The parallel of the title with Bettelheim’s Psychoanalysis of Fairy Tales clearly announces that it is a question of interpreting, but at a new cost, this ‘material’ coming from the depths of the ages and from all regions of the world, and which, however, has already given rise to multiple interpretations, be they sociological, mythical, psychoanalytical, esoteric, initiatory, even ‘meteorological’.

This is because, when we are dealing with such objects, which have crossed time and space and which have been understood in such diverse ways, we have the right to ask ourselves if, more deeply, they could not involve principles and elements of a metaphysical nature, and if they could not deliver, secretly, a lesson on the spiritual future of every human being.

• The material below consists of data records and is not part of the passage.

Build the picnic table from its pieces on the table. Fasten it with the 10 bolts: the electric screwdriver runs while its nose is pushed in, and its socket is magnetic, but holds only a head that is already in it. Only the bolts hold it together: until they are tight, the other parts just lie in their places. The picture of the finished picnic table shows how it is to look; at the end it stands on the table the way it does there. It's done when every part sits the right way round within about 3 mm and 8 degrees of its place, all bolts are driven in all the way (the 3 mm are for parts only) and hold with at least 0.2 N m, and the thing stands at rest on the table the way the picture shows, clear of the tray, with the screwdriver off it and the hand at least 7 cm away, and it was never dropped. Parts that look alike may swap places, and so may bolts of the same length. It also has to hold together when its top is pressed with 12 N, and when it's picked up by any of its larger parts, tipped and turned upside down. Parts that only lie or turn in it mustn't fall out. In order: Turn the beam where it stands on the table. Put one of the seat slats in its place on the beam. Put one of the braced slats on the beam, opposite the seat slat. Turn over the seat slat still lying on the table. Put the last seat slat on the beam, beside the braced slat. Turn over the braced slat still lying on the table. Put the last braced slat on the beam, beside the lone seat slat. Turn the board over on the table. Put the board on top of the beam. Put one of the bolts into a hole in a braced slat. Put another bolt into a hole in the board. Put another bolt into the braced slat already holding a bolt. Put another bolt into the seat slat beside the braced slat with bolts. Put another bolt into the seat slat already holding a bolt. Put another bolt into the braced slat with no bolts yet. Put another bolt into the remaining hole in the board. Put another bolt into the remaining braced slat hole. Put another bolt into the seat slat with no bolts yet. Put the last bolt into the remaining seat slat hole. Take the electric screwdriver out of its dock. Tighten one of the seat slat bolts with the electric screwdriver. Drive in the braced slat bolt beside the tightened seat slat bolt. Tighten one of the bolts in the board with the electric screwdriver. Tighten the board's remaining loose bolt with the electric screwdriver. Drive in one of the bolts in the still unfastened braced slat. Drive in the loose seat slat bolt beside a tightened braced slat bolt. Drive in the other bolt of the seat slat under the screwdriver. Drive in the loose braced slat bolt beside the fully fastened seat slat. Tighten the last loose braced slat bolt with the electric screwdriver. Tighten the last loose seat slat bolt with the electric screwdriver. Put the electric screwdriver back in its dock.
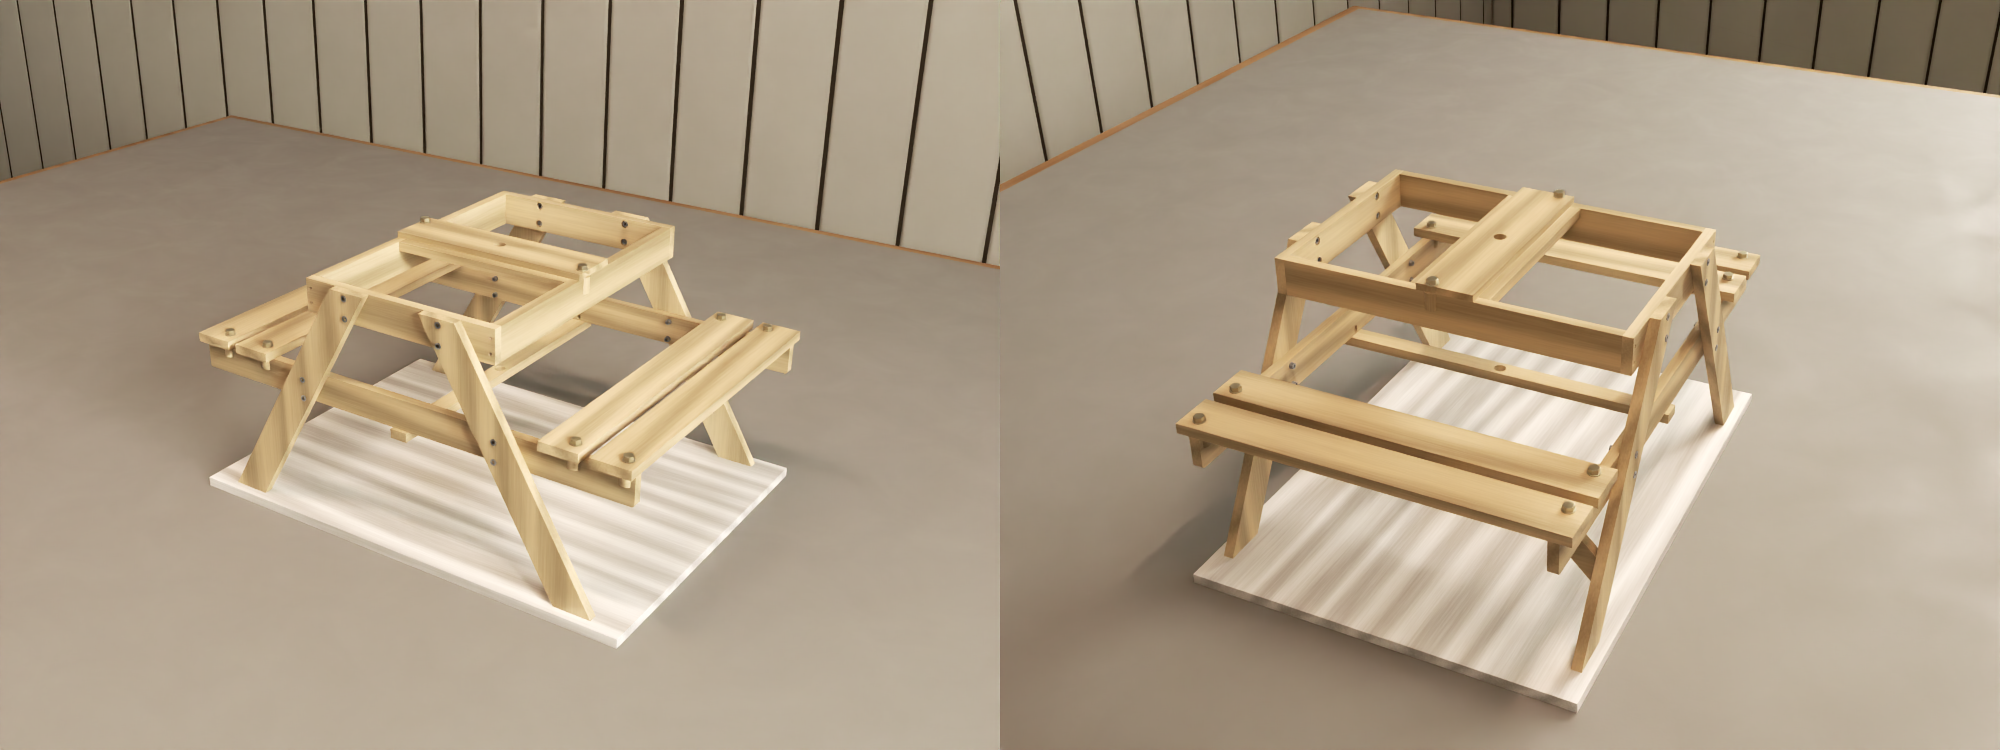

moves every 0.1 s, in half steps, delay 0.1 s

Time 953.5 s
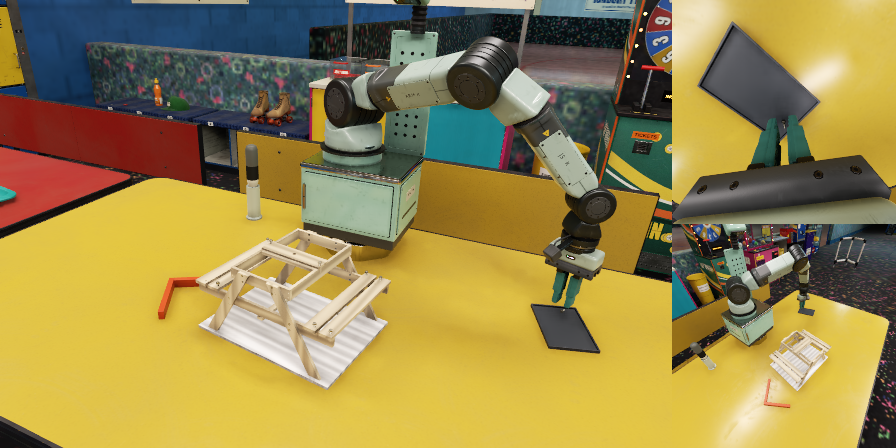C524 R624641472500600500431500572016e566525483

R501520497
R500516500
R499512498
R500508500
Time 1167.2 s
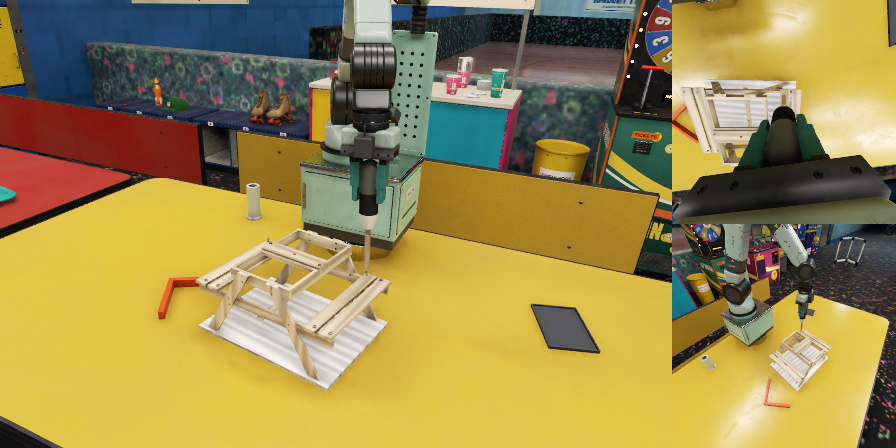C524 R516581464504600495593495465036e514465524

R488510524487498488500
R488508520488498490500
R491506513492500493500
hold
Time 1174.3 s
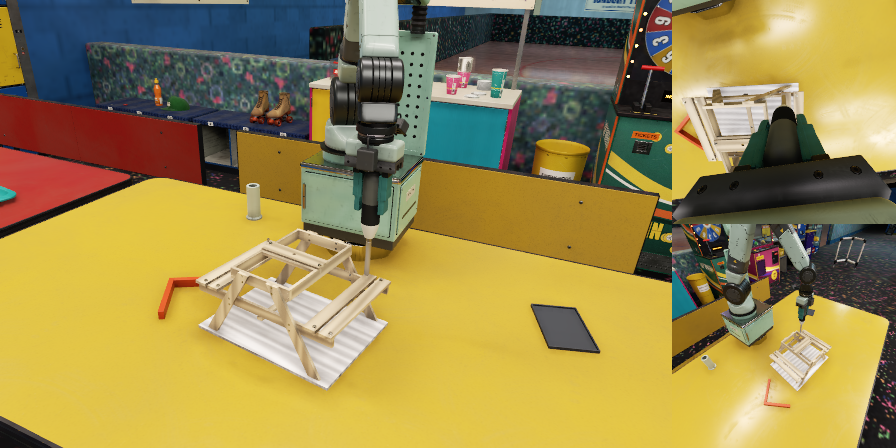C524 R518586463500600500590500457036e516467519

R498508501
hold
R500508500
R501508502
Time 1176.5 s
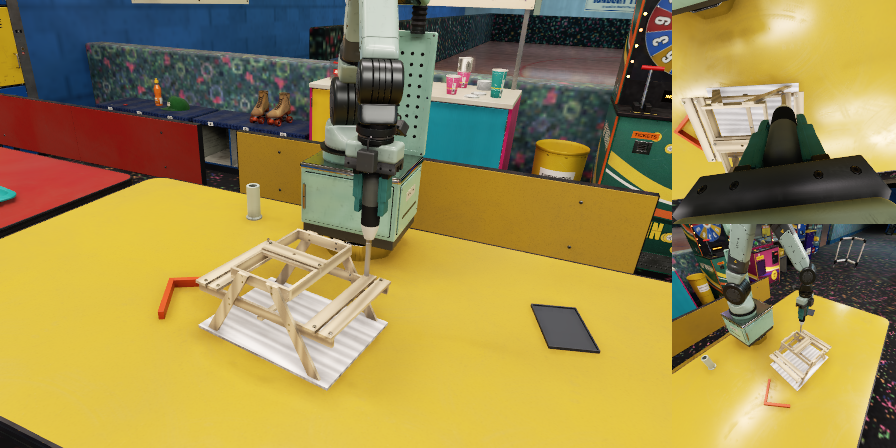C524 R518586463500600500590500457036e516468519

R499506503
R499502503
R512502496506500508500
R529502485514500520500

Such is the risk run by this Metaphysics of fairy tales, which, after an overview of their history and their interpretations, offers the commentary of three tales: ‘Little Thumb’, ‘The Girl Without Hands’ and ‘What The Old Man Does Is Always Right’.

A foreword by Jean Borella sketches some features of what could be a general theory of fairy tales, capable of justifying their metaphysical interpretation. Because we aim at doing something else than looking for the historical, sociological or psychological causes scientifically leading to the tale, the idea is to start from it, to take it as a guide according to its didactic intention, which is its own finality, too often neglected. Thus, a metaphysics of fairy tales makes the hypothesis, in other words it believes, that what is stated in the tale also points to a proper spiritual reality, and not only to the psychological formation of the child. It therefore assumes that the human being is called to a spiritual destiny, that is to realize what his theomorphic nature destines him to do. If the Western soul marveled at the psychic unconscious, we can clearly see that it got lost there like Narcissus drowning as he wanted to rejoin the image of himself which was only on the surface. Yet, much more deeply, there is an “unconscious spirit”, an innate sense of the divine and the transcendent. It is to this spirit that the tale is implicitly addressed. This is its very intention and meaning, because the divine mystery that is in us also represents our true destiny, which the etymology of the word ‘fairy’ recalls: fata, ‘goddess of destinies’, feminine form of fatum, the destiny divinely ‘uttered’, which is attached to the verb fari, to speak.

Two chapters present the history and definition of fairy tales – in particular compared to fables, legends, myths and other short stories –, then an overview of the various interpretations encountered: ‘meteorological’, sociological, psychoanalytical (Freudian and Jungian), ‘esoteric’, ‘initiatory’, showing how to distinguish them from what a metaphysical interpretation should be.

Finally, and this is the essence of the book, a presentation of the metaphysical (or spiritual) commentaries of three tales, chosen from among the best known, allow the reader to form a judgement of this Metaphysics of fairy tales.